Unlike a temperature violation, which can be corrected by adjusting a cooler, rodent activity signals a systemic failure. It means animals have found a way into the building, found food or harborage inside, and have been present long enough to be observed by an inspector during a single visit. Eliminating the problem requires identifying entry points, removing attractants, and treating the infestation, work that cannot be completed while the restaurant is serving customers.

The fact that the April 15 follow-up inspection found zero high-severity and zero intermediate violations suggests the immediate conditions were addressed overnight. What the inspection record cannot confirm is whether the underlying conditions that allowed rodents to enter were fully resolved.

The Pattern

The April 2026 closure was not a sudden or isolated finding. It was the third emergency shutdown at this address in approximately two years of documented state records, and the second specifically tied to rodent activity.

The first closure on record came on May 21, 2024, when inspectors shut the restaurant over a sewage issue combined with fly activity. The restaurant reopened the same day. Six weeks later, on July 1, 2024, inspectors returned and found rodent and fly activity significant enough to order another closure. That reopening came the following day, July 2.

The September 4, 2024 inspection, conducted two months after that second closure, produced four high-severity violations and two intermediate violations, the highest single-inspection severity count in the recent record. No closure followed that visit.

The Longer Record

Fisherman's Corner has accumulated 159 violations across 35 inspections on record. That works out to an average of more than four and a half violations per inspection visit across the facility's documented history, a rate that places it well above what a routine inspection at a stable operation would be expected to produce.
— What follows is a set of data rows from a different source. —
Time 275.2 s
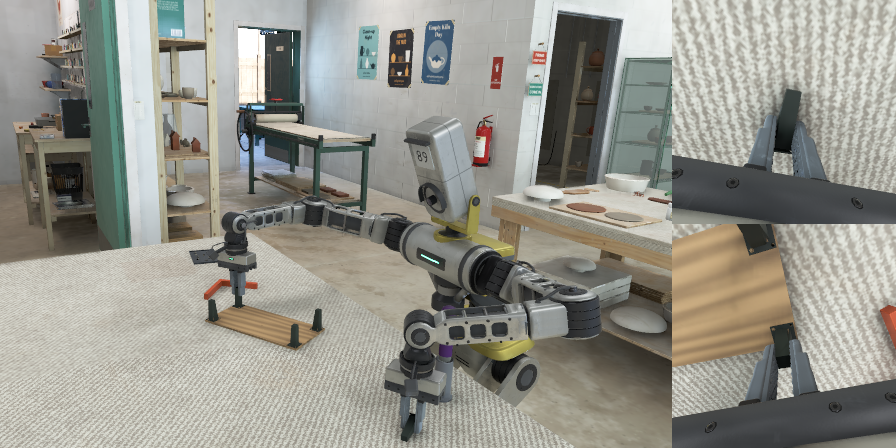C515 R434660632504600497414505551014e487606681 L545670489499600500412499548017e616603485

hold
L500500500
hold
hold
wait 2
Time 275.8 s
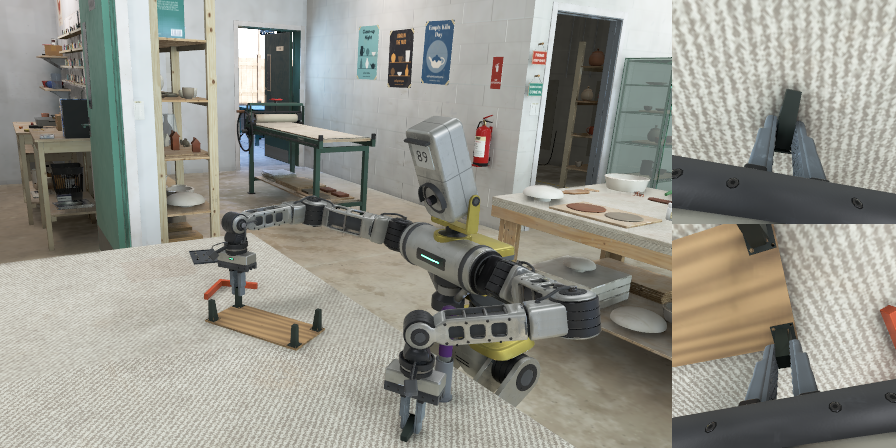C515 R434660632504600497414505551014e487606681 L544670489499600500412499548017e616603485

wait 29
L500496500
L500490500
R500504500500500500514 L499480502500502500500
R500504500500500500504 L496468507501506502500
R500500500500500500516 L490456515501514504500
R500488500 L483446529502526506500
The three emergency closures are the most significant data point in that history. Each closure represents a finding serious enough that state inspectors concluded customers could not safely eat there while the condition existed. Two of the three closures involved either rodent activity or a combination of rodents and fly activity. The third involved a sewage backup paired with fly activity. None of the three involved a first-time finding at a previously clean facility.
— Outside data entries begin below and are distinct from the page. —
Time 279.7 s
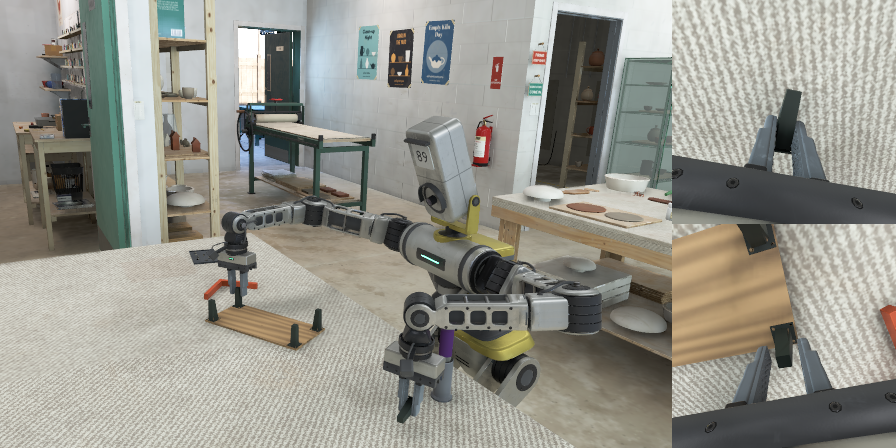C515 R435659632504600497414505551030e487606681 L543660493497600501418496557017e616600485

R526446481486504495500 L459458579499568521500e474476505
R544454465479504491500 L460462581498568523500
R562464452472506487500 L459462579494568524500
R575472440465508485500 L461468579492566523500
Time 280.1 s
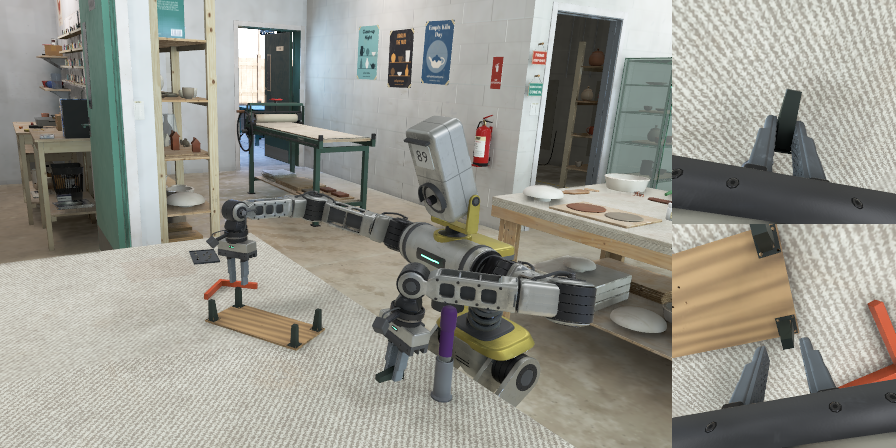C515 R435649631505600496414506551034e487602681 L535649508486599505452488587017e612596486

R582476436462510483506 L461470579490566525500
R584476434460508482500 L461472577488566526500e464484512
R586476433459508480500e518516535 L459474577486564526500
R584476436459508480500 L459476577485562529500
The inspection on March 18, 2026, less than four weeks before the April closure, recorded a high-severity violation. That visit did not produce a closure order, but it documented that the facility was not in full compliance in the weeks immediately before rodent activity was confirmed on April 14.

The restaurant met state standards on April 15 and reopened before noon. Whether the conditions that have produced three emergency closures and 159 total violations over 35 inspections have been durably corrected is a question the next inspection will begin to answer.